Hulu has launched a premium service offering HD streaming for many shows from co-owning television networks ABC, FOX, and NBC as well as many other providers. The service, Hulu Plus, will run $9.99 a month and boasts access to current seasons of popular shows as well as a large back catalog of older shows.

The primary draw here is likely the ability to access Hulu content on devices such as the iPhone (3GS, iPhone4), iPad, iPod Touch (3rd Generation), and Samsung Internet TV's and Blu-Ray Players. Future support is promised for Internet-enabled Sony and Vizio TV's and Blu-Ray players, as well as the PlayStation 3 and Xbox 360. For the consoles, PS3 support is coming in July, while Xbox 360 owners will have to wait until "early 2011" and it will require an Xbox Live Gold subscription.

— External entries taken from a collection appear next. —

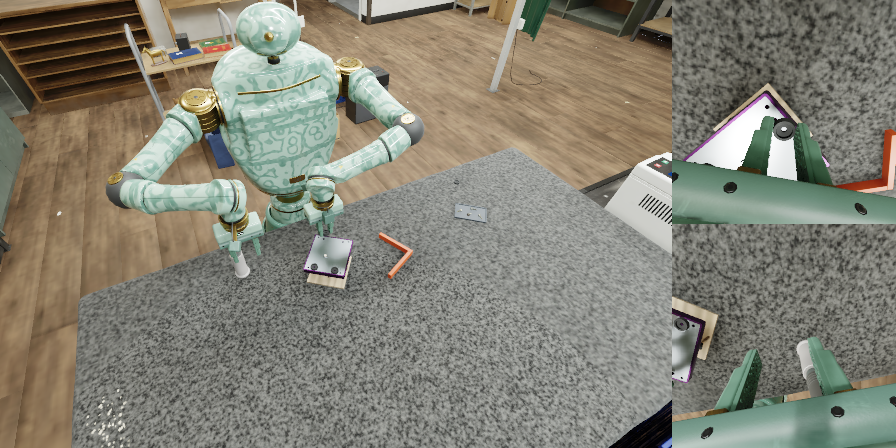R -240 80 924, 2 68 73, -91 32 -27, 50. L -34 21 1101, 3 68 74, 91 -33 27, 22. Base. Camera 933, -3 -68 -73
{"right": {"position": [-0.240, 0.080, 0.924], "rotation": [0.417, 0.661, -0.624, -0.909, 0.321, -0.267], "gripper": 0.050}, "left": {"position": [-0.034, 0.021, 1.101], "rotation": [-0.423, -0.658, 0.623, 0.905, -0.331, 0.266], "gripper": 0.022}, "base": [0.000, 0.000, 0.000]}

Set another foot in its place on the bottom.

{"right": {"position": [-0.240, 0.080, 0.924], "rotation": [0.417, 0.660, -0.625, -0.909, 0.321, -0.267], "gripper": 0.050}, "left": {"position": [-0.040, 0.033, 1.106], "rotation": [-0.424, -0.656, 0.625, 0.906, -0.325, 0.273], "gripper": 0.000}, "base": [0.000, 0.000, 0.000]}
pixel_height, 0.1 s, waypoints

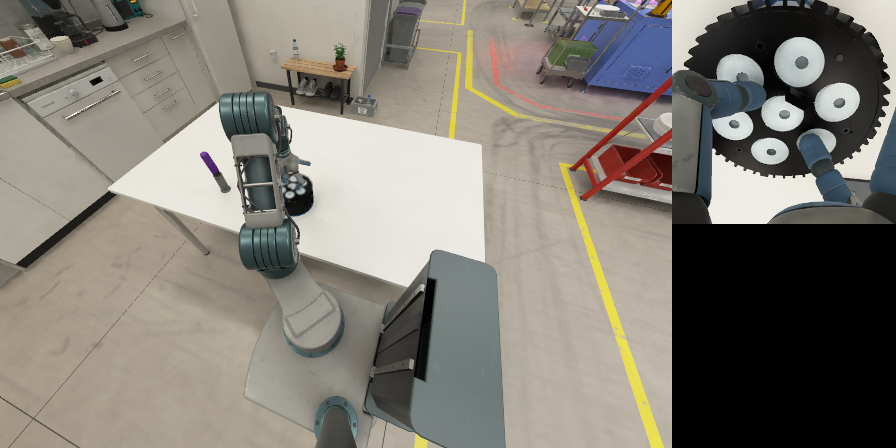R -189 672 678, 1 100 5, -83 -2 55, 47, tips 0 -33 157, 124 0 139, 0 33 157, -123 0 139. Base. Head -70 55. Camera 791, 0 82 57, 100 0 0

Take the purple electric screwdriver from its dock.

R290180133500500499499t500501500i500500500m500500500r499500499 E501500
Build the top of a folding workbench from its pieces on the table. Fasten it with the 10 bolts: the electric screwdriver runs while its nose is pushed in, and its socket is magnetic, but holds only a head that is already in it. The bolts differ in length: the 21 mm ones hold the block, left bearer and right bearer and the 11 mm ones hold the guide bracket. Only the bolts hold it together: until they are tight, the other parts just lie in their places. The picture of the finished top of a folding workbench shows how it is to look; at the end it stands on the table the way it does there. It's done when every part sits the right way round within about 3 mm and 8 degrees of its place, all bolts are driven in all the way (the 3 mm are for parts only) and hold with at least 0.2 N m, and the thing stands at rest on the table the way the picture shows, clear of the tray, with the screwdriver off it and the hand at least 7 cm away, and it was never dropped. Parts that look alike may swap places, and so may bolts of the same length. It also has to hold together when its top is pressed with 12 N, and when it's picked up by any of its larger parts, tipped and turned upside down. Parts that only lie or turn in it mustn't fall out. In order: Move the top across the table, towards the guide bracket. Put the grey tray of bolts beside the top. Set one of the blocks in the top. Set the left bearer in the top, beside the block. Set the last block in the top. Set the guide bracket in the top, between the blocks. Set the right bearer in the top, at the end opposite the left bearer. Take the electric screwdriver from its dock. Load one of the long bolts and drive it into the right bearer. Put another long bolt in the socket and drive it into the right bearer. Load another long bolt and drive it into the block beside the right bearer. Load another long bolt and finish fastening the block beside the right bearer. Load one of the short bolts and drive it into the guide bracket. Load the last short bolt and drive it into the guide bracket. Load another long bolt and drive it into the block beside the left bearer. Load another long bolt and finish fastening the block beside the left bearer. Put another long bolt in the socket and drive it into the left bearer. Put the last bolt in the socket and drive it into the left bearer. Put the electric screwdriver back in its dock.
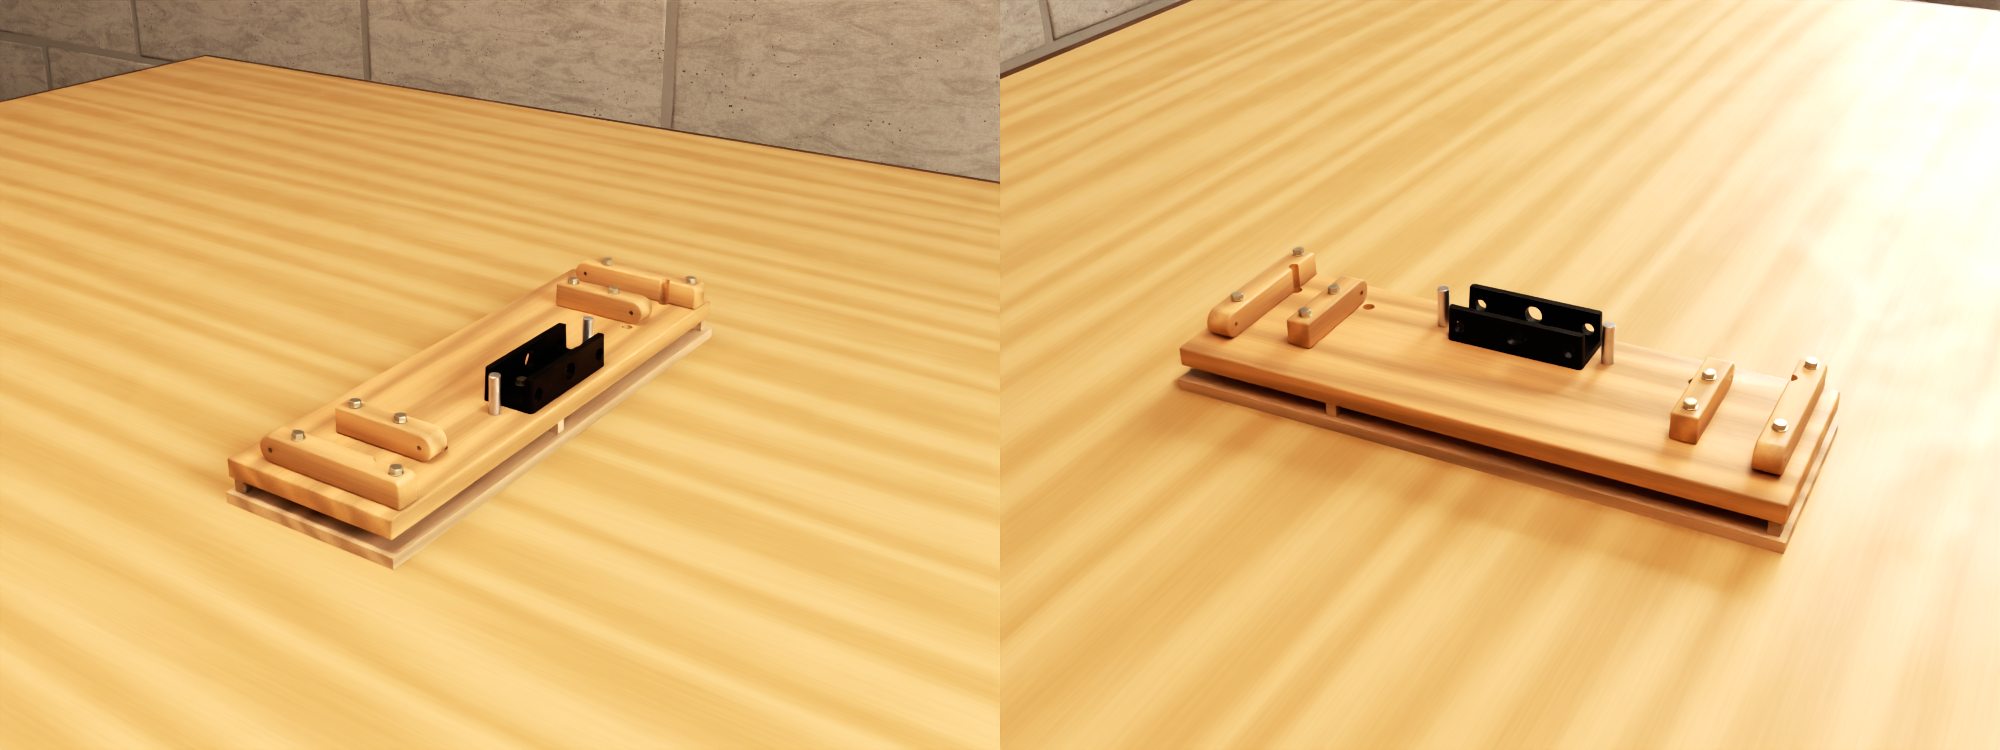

Full seasons of television shows will be available during their current runs. On the web, using the boring-old, free, ad-supported service only a small subset of current episodes are available due to licensing reasons and they are largely delayed. The monthly fee destroys this barrier opening up all of the content for your enjoyment. If you don't have cable or satellite, this is probably a great way to check out some television shows.

After a quick glance, it appears that some of what is available on Hulu Plus is available on the Hulu website when it comes to shows not currently airing. For shows that still live on, Hulu Plus will net subscribers full collections in most cases. What Hulu Plus does not have, however, are any of the feature films available on the website.

While the service is currently only open via invite, interested parties can request an invite. Like Hulu, this is only available in the United States.

From The Chatty
  • reply
    June 29, 2010 12:48 PM

    Anyone hearing why the XBOX support is being delayed? Wasn't there dashboard screens of the Hulu app on internal builds already? Did Sony pay up for some timed exclusivity?

    • reply
      June 29, 2010 12:59 PM

      Payback for Netflix

    • reply
      June 29, 2010 1:00 PM

      I think it is because the PSN platform is just more open and modular, not as a closed system as the environment for the 360. It probably takes less effort to implement on Sony's online architecture.

      I hope Sony is smart enough to make it part of the PSN Plus package.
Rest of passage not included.